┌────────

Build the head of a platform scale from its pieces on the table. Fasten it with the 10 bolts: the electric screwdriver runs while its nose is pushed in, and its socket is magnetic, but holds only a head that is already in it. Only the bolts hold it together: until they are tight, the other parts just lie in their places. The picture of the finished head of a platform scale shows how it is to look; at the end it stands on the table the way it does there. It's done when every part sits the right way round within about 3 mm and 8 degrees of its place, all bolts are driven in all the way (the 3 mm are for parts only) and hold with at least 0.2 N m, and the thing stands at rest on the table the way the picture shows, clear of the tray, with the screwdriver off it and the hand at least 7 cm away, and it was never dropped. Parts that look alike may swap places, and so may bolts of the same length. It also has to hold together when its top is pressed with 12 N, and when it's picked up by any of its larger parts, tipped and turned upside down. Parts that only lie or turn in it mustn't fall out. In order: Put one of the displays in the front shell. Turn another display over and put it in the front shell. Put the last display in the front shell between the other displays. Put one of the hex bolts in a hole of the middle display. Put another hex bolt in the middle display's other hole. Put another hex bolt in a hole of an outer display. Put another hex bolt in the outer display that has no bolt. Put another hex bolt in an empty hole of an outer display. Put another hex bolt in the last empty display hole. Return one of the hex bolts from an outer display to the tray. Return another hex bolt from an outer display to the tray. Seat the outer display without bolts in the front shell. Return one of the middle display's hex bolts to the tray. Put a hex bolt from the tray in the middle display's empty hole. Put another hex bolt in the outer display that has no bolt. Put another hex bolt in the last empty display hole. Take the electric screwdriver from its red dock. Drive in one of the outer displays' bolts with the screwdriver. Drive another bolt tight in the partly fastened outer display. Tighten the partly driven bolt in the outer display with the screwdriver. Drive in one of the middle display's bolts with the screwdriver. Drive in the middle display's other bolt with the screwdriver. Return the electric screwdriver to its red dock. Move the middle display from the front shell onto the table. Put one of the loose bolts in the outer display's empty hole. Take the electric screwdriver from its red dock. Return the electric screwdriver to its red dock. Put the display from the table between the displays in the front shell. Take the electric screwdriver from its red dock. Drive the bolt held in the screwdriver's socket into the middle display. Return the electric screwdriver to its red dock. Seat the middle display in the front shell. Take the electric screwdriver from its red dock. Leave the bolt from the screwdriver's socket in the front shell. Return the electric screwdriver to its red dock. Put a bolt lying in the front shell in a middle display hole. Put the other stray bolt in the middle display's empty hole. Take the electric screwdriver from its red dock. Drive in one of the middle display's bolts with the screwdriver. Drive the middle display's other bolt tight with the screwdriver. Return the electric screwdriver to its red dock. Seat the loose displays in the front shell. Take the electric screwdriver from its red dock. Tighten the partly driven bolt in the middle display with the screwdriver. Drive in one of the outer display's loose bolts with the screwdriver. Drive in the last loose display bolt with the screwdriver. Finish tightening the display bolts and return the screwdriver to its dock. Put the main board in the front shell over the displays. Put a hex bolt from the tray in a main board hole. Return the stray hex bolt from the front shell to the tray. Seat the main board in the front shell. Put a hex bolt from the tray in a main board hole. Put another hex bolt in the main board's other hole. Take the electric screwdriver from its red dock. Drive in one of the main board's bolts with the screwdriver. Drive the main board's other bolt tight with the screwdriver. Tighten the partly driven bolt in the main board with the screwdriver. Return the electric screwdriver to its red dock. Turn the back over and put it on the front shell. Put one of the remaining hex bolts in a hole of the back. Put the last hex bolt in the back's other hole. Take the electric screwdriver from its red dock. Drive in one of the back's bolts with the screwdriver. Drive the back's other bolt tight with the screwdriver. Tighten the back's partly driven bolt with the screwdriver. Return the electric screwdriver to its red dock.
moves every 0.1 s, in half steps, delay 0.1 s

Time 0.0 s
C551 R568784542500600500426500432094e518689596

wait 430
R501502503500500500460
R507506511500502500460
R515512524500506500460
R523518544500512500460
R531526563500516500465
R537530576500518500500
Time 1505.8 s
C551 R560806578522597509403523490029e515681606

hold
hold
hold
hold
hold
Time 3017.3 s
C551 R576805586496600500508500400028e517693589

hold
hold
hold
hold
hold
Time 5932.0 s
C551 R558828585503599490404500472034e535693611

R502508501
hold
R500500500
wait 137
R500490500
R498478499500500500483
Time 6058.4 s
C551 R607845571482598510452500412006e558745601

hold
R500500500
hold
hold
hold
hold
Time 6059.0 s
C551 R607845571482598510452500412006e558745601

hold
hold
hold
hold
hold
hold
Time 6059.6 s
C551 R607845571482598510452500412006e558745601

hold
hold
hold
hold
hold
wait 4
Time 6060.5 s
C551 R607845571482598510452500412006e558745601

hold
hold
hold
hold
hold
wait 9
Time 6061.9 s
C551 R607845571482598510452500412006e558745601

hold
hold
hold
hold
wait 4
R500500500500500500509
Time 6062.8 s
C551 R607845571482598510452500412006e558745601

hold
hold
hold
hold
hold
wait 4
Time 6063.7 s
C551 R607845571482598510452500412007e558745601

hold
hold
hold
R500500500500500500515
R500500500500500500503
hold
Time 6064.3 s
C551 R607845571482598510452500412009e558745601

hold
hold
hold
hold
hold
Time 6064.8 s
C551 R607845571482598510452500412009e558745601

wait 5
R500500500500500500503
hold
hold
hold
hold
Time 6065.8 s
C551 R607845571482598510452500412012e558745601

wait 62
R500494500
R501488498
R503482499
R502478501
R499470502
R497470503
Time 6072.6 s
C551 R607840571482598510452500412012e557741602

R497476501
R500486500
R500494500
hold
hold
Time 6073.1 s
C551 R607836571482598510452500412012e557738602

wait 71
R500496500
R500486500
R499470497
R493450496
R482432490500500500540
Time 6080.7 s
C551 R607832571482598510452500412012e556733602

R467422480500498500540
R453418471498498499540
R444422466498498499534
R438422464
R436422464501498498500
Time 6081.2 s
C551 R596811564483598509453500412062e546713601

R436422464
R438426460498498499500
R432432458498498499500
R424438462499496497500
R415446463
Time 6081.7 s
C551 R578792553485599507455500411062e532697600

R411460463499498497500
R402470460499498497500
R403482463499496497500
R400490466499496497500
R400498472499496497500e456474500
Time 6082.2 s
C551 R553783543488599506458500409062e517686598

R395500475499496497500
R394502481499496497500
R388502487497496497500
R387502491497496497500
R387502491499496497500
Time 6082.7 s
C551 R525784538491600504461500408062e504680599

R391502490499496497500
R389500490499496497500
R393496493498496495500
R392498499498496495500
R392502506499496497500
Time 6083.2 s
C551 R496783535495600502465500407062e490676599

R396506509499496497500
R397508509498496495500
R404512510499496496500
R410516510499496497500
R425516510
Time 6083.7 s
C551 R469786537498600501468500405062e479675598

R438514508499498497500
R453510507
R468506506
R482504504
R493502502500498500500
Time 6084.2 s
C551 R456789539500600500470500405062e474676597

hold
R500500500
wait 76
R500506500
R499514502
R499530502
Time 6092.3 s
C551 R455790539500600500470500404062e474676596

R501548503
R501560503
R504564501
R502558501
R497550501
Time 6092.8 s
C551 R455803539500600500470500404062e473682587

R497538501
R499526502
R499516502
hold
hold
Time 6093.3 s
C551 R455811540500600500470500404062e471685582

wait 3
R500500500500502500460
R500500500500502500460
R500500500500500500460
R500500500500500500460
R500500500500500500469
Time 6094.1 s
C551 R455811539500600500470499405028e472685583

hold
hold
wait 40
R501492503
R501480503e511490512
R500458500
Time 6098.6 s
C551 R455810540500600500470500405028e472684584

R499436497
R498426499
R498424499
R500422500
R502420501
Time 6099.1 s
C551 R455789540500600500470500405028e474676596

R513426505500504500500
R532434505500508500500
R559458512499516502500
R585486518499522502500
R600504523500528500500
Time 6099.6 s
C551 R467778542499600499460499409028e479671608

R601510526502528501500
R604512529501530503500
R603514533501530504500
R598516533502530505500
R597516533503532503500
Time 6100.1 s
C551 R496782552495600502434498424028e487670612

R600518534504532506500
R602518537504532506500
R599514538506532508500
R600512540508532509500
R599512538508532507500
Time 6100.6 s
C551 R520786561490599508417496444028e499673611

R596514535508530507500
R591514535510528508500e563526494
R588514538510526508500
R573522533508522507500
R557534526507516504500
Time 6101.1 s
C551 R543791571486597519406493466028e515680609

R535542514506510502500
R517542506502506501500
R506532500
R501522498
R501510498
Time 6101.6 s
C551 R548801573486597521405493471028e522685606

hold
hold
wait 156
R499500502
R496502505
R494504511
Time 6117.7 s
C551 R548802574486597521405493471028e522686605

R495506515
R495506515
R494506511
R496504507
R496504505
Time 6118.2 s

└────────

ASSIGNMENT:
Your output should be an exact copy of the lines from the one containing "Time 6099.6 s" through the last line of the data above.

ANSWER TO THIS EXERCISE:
Time 6099.6 s
C551 R467778542499600499460499409028e479671608

R601510526502528501500
R604512529501530503500
R603514533501530504500
R598516533502530505500
R597516533503532503500
Time 6100.1 s
C551 R496782552495600502434498424028e487670612

R600518534504532506500
R602518537504532506500
R599514538506532508500
R600512540508532509500
R599512538508532507500
Time 6100.6 s
C551 R520786561490599508417496444028e499673611

R596514535508530507500
R591514535510528508500e563526494
R588514538510526508500
R573522533508522507500
R557534526507516504500
Time 6101.1 s
C551 R543791571486597519406493466028e515680609

R535542514506510502500
R517542506502506501500
R506532500
R501522498
R501510498
Time 6101.6 s
C551 R548801573486597521405493471028e522685606

hold
hold
wait 156
R499500502
R496502505
R494504511
Time 6117.7 s
C551 R548802574486597521405493471028e522686605

R495506515
R495506515
R494506511
R496504507
R496504505
Time 6118.2 s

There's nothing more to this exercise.